Designing for Drift
Fast design is easy now. Honest design is not.
Good design teams do not just move faster. They keep the canvas honest.
Fast design is easy now. Honest design is not.
That is the part worth paying attention to in the newest Figma work.
Figma's workflow lab on expanding the canvas with Figma MCP is interesting because it does not treat AI like a magic sketch machine. It treats AI like a bridge between the real state of the product and the place where designers make decisions. The article says the problem plainly: as teams build faster, design and code can drift apart just as quickly. The fix is not more speed. It is better truth transfer.
That is a much better story than "AI makes mockups faster."
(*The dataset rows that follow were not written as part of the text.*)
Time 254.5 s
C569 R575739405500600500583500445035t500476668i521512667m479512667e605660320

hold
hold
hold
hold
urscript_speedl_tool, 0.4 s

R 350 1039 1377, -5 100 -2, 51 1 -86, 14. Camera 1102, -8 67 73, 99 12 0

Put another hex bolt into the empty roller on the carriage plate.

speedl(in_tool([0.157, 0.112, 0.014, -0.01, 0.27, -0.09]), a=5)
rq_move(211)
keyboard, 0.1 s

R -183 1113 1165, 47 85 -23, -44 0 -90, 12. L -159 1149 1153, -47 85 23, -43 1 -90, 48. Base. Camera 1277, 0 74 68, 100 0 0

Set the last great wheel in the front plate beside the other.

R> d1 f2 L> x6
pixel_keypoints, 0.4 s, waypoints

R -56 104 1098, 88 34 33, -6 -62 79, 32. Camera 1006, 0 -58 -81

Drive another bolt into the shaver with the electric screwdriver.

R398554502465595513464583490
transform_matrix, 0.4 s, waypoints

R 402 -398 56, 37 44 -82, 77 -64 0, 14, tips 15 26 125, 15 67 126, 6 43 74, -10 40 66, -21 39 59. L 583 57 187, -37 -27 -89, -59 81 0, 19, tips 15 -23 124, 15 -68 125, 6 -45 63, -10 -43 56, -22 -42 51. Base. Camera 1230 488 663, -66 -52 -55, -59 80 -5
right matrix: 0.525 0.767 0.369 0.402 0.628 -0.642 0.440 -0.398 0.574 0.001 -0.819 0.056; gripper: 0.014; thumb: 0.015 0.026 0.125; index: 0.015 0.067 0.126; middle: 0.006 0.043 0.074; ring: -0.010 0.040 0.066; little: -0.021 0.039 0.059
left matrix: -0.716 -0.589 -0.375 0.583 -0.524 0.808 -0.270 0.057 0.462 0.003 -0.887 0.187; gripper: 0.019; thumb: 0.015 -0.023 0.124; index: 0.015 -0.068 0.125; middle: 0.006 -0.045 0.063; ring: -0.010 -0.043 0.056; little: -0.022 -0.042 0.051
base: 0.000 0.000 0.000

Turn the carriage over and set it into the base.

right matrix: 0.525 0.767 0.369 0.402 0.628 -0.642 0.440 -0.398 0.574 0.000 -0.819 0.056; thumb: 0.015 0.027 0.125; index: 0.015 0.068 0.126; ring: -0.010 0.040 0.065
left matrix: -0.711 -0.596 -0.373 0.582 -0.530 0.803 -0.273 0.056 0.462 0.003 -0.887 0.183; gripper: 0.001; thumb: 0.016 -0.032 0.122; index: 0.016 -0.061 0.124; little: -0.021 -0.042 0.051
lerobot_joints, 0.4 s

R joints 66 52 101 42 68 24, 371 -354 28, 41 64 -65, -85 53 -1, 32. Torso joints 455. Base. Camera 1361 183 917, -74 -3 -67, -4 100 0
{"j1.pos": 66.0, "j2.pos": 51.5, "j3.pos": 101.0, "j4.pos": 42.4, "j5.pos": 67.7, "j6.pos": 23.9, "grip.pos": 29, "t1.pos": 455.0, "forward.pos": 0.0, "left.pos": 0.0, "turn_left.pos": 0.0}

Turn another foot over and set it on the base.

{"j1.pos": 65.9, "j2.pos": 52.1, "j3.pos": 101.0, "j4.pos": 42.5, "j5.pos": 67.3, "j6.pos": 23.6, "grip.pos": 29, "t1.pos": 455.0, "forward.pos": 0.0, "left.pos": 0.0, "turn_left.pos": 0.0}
The better story is that AI can help a design team stay aligned with what actually ships. Real product states land on the canvas, so the team is not designing in a vacuum. Designers can shape what exists, not what somebody hopes exists.
Figma's companion piece on how to design agentic tools for work pushes the same idea from a different angle. Complex multi-agent workflows have to feel simple, intuitive, and trustworthy. That is the bar. If a tool is clever but not trustworthy, it only makes confusion move faster.
That matters for design teams, brand teams, and content teams alike.
The temptation is to use AI for endless variants. More headlines. More layouts. More mockups. More colorways. That is useful only if the system is already sound. Otherwise you are just multiplying noise.
The real leverage is earlier in the chain.
Use AI to do three things:
- expose the actual state of the product or campaign
- surface mismatches earlier
- reduce rework between design, product, and code
In other words, AI should make the canvas more honest, not just more productive.
That is also why the whiteboard matters. FigJam becoming the coding agent's whiteboard is a practical move, not a gimmick. It gives the team a shared place to reason about architecture, constraints, and flow before everyone disappears into their own tools and starts making assumptions.
If you are leading a creative or marketing team, the lesson is simple.
Do not ask AI for one more version until the system is clear. Do not scale variants before the message, structure, and constraints are settled. The value is not in flooding the zone. The value is in making better decisions with less rework.
Speed is cheap now. Taste is still expensive. Alignment is still expensive. Trust is still expensive.
AI helps most when it protects those things instead of papering over them.
The best design teams will not be the ones making the most output. They will be the ones whose canvas stays close to reality while everyone else is still drifting.